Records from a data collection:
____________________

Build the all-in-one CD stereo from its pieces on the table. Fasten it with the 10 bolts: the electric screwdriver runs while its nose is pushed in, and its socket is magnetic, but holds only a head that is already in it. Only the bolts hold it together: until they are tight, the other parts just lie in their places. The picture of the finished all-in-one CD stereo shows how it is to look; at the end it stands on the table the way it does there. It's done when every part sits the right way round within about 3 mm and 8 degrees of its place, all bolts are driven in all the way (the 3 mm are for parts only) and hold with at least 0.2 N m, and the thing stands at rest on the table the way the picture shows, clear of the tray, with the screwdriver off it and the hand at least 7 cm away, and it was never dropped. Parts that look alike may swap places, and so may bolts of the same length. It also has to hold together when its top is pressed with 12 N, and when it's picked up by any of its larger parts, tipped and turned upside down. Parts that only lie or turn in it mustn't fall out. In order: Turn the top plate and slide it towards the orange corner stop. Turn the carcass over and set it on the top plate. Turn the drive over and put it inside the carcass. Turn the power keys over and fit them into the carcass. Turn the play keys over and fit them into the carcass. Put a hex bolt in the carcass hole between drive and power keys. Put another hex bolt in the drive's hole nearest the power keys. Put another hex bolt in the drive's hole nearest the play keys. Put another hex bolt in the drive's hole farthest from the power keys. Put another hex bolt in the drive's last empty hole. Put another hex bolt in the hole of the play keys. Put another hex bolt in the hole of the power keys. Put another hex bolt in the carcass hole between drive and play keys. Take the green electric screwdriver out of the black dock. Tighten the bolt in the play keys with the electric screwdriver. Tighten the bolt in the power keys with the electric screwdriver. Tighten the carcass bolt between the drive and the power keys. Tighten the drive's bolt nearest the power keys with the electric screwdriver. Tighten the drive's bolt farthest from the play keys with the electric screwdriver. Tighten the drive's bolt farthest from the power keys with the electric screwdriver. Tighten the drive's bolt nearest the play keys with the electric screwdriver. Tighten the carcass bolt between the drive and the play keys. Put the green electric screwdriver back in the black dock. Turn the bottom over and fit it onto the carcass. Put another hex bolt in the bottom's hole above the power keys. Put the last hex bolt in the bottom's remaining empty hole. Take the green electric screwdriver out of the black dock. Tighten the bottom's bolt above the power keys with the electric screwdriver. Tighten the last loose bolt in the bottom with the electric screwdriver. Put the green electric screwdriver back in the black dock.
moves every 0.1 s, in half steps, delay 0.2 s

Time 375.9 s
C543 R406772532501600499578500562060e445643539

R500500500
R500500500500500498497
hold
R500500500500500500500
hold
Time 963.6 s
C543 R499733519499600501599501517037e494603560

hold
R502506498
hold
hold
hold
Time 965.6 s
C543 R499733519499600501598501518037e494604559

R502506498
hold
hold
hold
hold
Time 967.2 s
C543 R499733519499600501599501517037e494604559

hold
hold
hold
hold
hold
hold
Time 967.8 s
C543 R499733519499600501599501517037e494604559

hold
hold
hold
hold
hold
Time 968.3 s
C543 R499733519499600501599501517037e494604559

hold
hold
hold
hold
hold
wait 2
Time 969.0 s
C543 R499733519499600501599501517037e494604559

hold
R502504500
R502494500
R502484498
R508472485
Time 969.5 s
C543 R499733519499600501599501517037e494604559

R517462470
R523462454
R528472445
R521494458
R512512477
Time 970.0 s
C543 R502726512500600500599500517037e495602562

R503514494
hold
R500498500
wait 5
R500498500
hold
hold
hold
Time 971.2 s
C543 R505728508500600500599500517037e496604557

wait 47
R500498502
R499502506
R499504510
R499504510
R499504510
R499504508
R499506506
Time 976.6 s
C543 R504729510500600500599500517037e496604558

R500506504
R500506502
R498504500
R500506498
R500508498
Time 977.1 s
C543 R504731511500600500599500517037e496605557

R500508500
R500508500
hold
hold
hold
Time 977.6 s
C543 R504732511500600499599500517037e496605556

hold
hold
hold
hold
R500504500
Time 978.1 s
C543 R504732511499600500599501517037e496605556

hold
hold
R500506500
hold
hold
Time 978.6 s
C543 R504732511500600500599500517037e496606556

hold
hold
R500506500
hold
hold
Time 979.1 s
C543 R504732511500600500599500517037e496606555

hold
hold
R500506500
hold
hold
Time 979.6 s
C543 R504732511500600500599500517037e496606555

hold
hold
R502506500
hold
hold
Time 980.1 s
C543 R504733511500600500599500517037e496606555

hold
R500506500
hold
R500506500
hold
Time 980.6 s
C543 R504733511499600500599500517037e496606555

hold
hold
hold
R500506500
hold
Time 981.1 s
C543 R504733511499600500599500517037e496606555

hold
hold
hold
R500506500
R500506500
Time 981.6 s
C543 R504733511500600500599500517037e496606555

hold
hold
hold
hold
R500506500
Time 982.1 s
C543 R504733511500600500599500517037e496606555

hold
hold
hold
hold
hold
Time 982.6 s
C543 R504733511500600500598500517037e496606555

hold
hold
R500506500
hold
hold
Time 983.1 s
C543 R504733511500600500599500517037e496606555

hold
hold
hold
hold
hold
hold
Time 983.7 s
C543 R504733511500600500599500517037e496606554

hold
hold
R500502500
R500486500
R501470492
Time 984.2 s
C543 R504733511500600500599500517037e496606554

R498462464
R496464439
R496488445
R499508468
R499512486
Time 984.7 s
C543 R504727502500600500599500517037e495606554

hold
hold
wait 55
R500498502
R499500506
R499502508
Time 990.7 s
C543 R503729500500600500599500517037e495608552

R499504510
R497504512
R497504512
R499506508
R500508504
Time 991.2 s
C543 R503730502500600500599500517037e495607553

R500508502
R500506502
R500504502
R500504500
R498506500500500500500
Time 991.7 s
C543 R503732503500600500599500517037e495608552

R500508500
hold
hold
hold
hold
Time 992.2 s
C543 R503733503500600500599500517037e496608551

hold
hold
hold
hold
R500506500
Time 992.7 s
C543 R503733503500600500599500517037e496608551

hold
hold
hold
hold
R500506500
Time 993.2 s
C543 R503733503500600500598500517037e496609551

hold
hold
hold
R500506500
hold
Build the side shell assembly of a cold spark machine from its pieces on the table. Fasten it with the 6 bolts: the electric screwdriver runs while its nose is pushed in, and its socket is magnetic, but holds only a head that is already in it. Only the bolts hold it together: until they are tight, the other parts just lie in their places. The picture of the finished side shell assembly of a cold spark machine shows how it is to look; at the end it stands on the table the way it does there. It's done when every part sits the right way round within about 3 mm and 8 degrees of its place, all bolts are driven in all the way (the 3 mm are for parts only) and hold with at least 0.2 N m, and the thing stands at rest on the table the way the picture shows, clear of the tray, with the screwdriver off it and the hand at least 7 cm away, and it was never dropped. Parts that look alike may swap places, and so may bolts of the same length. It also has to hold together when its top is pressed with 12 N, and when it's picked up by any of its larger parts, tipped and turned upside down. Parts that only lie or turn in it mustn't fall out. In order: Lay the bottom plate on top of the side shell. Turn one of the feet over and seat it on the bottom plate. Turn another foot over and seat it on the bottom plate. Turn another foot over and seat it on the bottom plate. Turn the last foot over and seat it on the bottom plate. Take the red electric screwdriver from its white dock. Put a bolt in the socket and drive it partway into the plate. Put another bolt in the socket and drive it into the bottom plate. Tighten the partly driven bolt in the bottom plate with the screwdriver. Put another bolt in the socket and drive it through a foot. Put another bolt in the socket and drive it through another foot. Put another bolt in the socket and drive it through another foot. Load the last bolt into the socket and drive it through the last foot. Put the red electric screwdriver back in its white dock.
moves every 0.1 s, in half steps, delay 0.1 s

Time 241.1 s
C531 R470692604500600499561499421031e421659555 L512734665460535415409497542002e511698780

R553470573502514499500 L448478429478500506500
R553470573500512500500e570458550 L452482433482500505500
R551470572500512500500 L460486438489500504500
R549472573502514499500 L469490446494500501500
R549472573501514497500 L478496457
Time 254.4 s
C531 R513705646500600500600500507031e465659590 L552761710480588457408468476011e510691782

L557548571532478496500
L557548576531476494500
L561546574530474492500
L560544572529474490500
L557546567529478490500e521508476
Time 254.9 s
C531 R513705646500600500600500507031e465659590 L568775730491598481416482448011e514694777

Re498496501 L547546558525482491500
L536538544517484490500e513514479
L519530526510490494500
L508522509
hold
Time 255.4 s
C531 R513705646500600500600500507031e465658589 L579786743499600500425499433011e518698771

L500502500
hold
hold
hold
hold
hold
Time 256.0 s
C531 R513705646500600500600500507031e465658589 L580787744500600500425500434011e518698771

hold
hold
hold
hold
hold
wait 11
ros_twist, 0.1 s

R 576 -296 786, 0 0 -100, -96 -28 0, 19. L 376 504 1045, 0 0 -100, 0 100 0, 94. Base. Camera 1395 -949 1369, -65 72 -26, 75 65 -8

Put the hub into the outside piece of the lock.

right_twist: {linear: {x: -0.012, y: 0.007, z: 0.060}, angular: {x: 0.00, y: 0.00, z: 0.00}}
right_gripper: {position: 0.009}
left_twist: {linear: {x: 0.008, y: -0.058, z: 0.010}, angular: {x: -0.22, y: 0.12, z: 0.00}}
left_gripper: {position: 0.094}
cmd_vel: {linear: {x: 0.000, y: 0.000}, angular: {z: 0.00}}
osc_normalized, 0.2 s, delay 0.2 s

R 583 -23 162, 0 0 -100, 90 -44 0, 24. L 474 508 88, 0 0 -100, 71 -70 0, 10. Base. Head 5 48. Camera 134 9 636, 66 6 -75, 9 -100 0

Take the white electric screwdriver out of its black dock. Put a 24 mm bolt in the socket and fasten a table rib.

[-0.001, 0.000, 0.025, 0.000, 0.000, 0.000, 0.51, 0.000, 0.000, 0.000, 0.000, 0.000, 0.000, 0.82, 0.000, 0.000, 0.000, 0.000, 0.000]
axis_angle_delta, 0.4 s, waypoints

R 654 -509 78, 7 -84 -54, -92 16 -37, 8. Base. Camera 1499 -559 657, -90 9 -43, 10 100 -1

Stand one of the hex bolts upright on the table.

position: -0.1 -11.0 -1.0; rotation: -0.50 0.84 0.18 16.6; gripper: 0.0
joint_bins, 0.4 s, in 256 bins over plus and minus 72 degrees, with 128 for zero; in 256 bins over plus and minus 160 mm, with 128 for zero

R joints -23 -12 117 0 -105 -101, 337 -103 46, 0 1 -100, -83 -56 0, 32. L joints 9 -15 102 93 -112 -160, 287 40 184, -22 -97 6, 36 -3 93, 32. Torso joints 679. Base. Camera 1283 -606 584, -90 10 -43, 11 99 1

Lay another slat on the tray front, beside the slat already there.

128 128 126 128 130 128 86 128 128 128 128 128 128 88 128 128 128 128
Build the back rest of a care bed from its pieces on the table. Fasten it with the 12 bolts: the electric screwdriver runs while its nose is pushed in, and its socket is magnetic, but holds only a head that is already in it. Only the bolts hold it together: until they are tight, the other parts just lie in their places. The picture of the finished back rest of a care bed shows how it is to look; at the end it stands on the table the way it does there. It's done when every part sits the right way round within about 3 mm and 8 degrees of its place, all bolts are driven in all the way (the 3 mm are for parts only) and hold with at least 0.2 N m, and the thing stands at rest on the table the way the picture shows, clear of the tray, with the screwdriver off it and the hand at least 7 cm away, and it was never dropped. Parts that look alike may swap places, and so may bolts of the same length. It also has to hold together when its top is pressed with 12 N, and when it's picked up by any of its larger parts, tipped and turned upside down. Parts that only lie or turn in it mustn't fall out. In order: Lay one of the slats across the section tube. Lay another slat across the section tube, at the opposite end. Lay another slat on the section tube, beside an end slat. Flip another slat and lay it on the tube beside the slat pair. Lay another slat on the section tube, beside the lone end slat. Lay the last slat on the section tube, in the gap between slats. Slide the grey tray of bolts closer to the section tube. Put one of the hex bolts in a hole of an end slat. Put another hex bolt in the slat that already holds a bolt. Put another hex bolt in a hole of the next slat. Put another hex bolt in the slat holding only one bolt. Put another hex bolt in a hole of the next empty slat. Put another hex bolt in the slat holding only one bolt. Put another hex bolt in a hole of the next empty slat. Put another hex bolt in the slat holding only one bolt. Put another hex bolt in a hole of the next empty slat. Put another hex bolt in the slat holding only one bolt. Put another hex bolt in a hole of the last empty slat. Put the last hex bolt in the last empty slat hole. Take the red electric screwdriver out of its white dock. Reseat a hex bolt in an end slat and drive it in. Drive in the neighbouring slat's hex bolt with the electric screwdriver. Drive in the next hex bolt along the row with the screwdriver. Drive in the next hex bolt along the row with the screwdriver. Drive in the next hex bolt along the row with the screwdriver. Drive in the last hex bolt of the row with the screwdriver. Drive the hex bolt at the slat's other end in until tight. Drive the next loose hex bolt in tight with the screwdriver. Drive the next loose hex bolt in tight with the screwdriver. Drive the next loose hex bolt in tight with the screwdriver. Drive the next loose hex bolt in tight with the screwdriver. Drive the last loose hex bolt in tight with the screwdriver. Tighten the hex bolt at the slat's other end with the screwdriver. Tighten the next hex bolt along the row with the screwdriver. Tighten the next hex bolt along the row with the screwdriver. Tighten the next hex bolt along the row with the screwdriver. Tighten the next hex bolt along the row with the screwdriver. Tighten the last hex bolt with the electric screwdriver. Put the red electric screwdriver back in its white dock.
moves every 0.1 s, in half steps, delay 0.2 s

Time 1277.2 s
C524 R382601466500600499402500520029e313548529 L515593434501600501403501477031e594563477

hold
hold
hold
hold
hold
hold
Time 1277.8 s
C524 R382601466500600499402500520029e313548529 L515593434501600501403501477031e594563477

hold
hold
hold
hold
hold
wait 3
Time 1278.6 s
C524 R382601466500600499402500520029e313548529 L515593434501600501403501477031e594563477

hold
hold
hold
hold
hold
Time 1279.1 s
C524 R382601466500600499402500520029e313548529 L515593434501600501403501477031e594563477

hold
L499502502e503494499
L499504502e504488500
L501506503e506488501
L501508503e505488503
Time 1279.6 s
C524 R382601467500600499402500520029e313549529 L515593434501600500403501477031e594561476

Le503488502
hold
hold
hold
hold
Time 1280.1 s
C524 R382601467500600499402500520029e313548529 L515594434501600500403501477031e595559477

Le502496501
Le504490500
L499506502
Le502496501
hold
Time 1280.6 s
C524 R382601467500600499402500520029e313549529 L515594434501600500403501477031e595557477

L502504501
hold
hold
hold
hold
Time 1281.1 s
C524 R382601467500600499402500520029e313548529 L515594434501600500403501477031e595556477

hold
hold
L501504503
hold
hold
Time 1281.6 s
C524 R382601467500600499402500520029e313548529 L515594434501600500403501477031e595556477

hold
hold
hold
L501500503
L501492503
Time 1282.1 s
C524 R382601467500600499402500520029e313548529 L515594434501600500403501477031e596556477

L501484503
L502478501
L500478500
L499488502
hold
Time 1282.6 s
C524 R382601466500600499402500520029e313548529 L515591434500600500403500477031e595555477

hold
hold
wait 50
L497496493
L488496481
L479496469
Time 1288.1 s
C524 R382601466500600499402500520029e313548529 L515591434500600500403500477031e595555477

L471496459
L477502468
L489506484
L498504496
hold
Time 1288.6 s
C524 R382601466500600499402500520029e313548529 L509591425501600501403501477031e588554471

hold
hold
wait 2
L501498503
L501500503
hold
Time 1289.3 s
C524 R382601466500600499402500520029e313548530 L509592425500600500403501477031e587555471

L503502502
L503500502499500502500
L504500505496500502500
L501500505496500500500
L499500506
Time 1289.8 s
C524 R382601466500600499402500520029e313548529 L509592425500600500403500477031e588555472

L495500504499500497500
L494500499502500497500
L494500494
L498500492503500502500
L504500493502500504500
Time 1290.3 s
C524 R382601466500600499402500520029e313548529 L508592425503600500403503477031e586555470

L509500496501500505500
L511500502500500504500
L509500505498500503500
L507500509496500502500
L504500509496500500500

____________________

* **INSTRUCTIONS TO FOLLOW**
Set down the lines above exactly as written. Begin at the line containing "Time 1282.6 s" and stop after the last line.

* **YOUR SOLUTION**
Time 1282.6 s
C524 R382601466500600499402500520029e313548529 L515591434500600500403500477031e595555477

hold
hold
wait 50
L497496493
L488496481
L479496469
Time 1288.1 s
C524 R382601466500600499402500520029e313548529 L515591434500600500403500477031e595555477

L471496459
L477502468
L489506484
L498504496
hold
Time 1288.6 s
C524 R382601466500600499402500520029e313548529 L509591425501600501403501477031e588554471

hold
hold
wait 2
L501498503
L501500503
hold
Time 1289.3 s
C524 R382601466500600499402500520029e313548530 L509592425500600500403501477031e587555471

L503502502
L503500502499500502500
L504500505496500502500
L501500505496500500500
L499500506
Time 1289.8 s
C524 R382601466500600499402500520029e313548529 L509592425500600500403500477031e588555472

L495500504499500497500
L494500499502500497500
L494500494
L498500492503500502500
L504500493502500504500
Time 1290.3 s
C524 R382601466500600499402500520029e313548529 L508592425503600500403503477031e586555470

L509500496501500505500
L511500502500500504500
L509500505498500503500
L507500509496500502500
L504500509496500500500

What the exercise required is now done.